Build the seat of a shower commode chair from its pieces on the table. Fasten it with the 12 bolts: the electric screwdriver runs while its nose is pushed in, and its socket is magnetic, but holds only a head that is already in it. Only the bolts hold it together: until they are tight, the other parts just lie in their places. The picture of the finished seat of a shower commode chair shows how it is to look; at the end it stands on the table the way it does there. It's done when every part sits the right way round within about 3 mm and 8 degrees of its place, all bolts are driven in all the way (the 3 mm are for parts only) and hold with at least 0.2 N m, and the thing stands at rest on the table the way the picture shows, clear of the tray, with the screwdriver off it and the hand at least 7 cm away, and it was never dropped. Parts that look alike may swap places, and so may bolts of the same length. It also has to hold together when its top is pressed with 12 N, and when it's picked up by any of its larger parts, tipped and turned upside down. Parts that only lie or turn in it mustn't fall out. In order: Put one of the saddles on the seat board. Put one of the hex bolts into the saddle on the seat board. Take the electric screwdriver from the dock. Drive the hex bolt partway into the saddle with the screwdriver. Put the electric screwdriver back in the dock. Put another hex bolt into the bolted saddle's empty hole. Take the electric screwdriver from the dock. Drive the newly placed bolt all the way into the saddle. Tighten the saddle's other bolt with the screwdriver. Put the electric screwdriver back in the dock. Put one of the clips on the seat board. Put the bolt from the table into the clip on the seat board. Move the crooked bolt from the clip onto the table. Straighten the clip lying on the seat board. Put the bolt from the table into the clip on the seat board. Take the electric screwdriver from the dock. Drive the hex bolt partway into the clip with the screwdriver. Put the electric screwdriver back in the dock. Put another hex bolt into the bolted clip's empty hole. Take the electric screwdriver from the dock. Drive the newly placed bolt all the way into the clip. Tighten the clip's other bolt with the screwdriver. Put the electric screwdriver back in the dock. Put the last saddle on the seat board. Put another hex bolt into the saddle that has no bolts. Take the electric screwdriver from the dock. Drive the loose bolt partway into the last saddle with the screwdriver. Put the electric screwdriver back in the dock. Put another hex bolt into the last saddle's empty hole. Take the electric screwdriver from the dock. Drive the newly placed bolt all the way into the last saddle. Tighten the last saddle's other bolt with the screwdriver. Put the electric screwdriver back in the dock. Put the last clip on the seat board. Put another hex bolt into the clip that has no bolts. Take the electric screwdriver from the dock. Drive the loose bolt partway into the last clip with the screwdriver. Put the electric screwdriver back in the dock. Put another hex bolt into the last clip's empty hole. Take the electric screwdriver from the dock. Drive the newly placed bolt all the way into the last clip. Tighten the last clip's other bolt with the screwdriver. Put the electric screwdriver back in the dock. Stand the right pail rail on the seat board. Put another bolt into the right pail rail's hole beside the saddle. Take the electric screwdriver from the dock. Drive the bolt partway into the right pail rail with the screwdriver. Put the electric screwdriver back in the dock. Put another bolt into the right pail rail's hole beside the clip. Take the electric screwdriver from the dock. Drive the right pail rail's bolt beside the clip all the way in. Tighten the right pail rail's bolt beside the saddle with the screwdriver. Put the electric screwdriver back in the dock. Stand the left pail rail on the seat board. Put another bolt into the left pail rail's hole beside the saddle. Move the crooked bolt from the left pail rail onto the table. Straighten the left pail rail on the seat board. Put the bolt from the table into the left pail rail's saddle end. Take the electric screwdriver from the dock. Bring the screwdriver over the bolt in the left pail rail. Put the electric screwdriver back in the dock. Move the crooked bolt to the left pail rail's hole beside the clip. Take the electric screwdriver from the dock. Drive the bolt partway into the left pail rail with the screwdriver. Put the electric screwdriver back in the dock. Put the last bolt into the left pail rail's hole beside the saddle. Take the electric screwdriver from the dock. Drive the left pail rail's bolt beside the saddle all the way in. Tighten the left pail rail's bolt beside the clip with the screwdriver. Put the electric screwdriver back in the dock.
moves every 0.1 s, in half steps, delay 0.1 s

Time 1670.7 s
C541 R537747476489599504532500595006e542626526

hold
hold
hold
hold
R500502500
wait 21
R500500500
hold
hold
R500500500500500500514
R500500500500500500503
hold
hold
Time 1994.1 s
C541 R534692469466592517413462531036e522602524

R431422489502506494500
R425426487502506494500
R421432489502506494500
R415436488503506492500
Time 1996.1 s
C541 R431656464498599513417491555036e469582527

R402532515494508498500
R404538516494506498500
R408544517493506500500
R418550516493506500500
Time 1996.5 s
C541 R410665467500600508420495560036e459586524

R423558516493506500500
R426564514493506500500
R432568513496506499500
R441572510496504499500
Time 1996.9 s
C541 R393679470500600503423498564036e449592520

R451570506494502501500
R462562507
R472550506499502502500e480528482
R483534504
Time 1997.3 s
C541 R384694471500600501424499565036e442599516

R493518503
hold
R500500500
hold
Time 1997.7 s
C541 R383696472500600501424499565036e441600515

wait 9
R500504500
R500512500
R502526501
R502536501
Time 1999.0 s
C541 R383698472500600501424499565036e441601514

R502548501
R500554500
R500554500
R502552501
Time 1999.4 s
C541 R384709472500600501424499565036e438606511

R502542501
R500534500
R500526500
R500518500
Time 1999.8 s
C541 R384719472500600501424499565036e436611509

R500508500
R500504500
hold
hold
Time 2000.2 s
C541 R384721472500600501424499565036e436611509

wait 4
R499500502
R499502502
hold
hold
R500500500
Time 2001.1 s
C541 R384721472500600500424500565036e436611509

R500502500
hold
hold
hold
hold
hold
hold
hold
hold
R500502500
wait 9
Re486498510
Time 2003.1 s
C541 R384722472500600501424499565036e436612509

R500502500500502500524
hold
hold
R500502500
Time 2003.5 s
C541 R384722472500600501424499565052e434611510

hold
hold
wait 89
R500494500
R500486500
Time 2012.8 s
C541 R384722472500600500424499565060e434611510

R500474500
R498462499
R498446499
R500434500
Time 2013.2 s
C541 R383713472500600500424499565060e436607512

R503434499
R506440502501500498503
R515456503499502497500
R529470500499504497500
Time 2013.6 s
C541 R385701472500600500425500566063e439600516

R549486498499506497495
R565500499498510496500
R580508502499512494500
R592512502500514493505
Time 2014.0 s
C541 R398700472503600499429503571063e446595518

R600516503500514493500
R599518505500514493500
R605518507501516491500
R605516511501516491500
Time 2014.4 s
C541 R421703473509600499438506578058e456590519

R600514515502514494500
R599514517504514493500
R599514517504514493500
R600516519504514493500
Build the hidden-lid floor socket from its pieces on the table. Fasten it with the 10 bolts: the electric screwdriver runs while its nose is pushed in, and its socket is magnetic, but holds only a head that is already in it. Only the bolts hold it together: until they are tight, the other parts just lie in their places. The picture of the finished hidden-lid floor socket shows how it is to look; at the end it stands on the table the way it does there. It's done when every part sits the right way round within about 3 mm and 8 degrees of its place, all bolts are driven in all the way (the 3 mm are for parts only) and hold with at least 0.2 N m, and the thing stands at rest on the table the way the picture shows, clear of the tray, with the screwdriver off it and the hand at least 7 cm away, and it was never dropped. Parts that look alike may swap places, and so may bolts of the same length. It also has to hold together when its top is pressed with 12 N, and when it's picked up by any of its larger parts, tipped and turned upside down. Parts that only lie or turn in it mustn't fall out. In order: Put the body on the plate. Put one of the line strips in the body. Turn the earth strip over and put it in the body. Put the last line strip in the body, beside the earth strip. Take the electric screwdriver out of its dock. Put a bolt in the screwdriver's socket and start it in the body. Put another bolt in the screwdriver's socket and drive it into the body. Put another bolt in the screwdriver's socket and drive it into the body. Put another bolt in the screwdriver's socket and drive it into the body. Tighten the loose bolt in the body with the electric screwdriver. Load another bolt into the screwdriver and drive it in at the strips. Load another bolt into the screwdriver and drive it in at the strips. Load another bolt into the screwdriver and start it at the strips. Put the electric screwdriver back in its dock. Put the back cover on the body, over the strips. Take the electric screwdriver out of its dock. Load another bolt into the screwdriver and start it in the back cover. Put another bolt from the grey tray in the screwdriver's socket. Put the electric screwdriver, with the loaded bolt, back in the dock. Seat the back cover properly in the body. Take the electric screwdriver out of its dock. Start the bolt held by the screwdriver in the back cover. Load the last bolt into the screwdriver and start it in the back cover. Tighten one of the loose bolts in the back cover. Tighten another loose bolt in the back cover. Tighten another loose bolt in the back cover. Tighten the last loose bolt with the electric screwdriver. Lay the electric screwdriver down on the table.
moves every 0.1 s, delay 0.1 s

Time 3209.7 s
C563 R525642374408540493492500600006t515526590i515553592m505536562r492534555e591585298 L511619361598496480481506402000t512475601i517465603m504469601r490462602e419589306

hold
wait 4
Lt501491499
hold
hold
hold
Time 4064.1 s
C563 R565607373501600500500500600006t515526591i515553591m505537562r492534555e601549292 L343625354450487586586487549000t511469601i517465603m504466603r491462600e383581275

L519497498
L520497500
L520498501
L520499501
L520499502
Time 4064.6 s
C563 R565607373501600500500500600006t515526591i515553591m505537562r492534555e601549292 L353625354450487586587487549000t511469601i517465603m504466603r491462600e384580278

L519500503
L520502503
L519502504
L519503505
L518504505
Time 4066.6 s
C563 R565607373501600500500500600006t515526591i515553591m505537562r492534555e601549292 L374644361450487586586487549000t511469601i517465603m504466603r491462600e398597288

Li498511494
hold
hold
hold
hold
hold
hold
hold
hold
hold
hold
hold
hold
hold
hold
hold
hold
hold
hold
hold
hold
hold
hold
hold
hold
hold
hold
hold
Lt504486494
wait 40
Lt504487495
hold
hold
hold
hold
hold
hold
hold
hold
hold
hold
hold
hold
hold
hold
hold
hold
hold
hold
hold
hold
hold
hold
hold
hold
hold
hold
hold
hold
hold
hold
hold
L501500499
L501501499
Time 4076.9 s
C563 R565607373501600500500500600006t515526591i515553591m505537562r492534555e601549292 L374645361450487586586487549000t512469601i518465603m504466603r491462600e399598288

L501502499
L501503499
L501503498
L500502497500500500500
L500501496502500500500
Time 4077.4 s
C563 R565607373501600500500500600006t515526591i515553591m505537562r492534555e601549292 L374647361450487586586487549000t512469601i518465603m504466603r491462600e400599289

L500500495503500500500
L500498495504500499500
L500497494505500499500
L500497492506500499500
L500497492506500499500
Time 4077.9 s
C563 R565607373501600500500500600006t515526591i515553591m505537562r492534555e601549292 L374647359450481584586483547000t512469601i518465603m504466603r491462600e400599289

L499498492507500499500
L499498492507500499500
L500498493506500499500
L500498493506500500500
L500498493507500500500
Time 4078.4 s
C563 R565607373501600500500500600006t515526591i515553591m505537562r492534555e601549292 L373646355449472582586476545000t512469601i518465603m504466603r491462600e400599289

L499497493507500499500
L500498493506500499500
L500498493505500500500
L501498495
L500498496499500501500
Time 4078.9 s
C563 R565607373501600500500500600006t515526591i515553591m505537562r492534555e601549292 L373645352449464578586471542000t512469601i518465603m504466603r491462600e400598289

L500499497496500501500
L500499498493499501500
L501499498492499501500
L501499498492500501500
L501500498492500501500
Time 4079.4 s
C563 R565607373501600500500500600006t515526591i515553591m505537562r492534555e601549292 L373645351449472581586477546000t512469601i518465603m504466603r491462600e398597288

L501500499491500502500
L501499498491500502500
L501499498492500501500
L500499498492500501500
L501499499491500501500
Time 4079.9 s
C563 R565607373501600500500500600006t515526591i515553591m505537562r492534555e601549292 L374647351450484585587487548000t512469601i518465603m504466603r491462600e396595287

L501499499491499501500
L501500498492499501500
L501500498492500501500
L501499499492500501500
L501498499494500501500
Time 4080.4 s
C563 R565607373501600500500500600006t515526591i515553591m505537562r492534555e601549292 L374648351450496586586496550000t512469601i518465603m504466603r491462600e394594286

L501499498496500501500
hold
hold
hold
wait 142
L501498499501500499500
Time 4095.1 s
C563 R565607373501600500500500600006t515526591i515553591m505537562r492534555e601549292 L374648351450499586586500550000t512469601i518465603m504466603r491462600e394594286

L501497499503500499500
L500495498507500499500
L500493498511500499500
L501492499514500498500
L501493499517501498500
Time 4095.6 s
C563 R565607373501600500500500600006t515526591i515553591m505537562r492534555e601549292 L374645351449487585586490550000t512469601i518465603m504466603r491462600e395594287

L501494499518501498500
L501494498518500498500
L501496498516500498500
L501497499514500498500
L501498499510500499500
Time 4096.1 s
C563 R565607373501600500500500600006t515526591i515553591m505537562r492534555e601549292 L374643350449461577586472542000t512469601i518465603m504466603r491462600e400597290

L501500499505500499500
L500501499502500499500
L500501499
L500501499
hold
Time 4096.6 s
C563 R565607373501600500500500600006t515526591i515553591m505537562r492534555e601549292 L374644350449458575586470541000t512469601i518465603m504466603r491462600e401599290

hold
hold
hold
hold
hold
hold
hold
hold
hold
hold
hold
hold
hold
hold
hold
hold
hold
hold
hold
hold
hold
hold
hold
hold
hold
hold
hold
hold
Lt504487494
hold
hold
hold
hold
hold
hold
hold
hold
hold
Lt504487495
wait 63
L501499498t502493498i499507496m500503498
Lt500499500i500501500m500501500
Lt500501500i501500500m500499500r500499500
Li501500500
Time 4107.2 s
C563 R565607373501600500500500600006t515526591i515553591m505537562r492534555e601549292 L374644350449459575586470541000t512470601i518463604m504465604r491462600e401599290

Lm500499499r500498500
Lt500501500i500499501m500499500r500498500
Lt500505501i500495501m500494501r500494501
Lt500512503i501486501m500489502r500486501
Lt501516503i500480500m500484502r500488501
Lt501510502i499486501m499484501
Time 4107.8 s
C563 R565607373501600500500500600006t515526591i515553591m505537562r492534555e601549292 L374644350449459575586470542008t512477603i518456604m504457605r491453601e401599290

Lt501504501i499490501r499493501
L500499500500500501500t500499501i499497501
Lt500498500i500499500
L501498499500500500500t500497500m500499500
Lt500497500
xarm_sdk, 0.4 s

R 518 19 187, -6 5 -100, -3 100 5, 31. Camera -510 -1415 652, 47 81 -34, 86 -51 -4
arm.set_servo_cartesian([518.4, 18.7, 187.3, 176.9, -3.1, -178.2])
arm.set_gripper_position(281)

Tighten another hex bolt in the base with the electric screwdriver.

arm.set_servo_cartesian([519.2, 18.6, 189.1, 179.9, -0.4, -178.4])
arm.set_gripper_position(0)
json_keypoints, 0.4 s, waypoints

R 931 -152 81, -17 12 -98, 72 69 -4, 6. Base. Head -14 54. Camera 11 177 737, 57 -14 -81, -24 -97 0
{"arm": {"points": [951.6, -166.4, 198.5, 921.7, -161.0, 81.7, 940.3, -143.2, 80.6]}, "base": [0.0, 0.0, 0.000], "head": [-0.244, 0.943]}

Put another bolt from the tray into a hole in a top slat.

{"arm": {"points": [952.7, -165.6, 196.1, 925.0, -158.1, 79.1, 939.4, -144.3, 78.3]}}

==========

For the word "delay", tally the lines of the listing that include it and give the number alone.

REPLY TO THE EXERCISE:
2